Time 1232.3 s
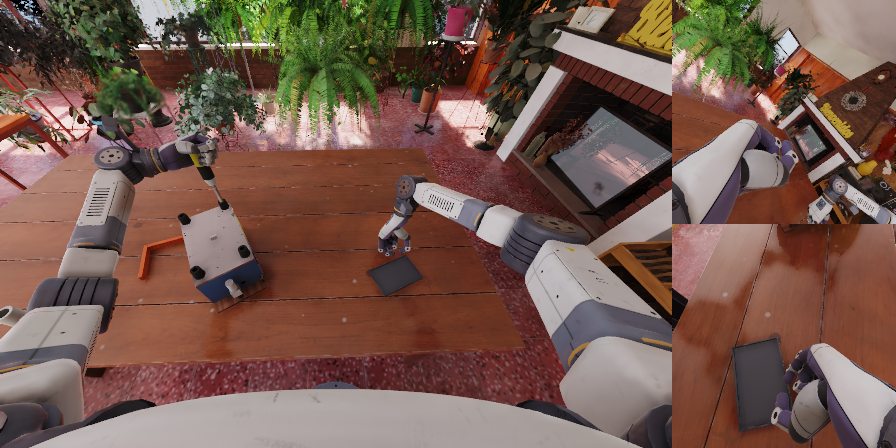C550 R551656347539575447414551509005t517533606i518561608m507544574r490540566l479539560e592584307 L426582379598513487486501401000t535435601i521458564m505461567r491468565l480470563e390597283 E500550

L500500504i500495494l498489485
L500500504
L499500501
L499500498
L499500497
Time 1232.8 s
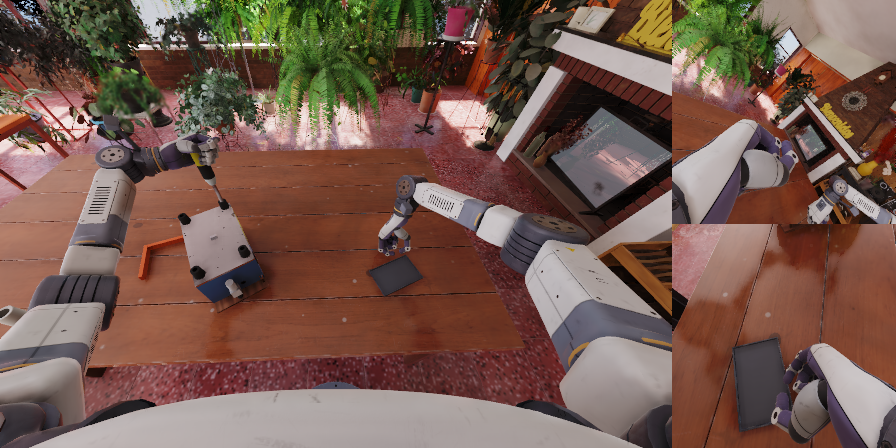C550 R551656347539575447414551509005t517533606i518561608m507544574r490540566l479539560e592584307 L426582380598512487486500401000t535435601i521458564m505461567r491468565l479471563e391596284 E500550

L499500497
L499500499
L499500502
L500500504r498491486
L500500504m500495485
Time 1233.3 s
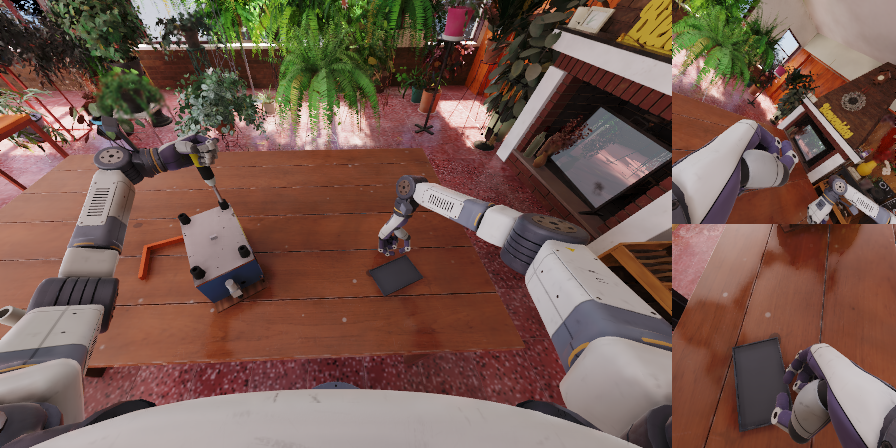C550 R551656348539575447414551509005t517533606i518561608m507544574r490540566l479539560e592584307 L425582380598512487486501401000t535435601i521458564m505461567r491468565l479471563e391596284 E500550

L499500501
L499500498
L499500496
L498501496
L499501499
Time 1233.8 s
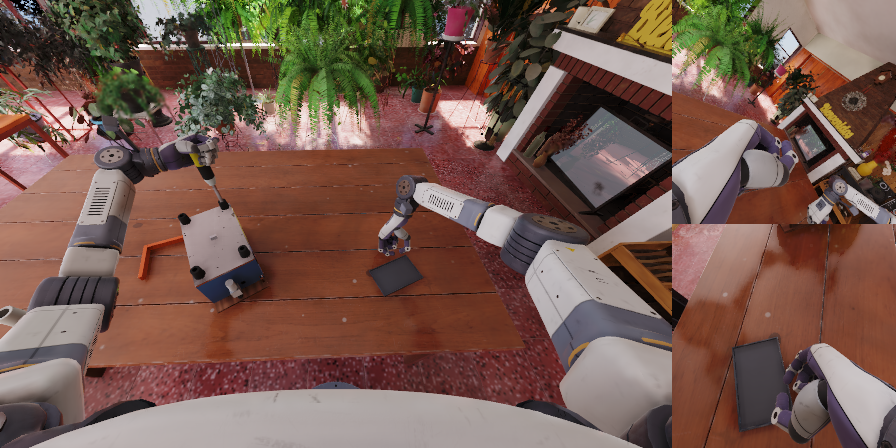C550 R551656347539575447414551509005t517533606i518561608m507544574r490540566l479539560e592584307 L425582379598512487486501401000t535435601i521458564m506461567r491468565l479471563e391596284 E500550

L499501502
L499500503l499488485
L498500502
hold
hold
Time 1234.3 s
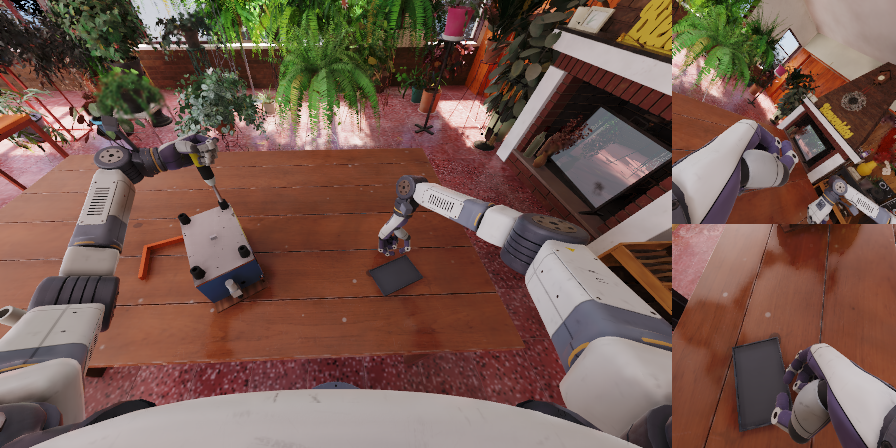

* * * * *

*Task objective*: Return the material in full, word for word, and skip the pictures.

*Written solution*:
Time 1232.3 s
C550 R551656347539575447414551509005t517533606i518561608m507544574r490540566l479539560e592584307 L426582379598513487486501401000t535435601i521458564m505461567r491468565l480470563e390597283 E500550

L500500504i500495494l498489485
L500500504
L499500501
L499500498
L499500497
Time 1232.8 s
C550 R551656347539575447414551509005t517533606i518561608m507544574r490540566l479539560e592584307 L426582380598512487486500401000t535435601i521458564m505461567r491468565l479471563e391596284 E500550

L499500497
L499500499
L499500502
L500500504r498491486
L500500504m500495485
Time 1233.3 s
C550 R551656348539575447414551509005t517533606i518561608m507544574r490540566l479539560e592584307 L425582380598512487486501401000t535435601i521458564m505461567r491468565l479471563e391596284 E500550

L499500501
L499500498
L499500496
L498501496
L499501499
Time 1233.8 s
C550 R551656347539575447414551509005t517533606i518561608m507544574r490540566l479539560e592584307 L425582379598512487486501401000t535435601i521458564m506461567r491468565l479471563e391596284 E500550

L499501502
L499500503l499488485
L498500502
hold
hold
Time 1234.3 s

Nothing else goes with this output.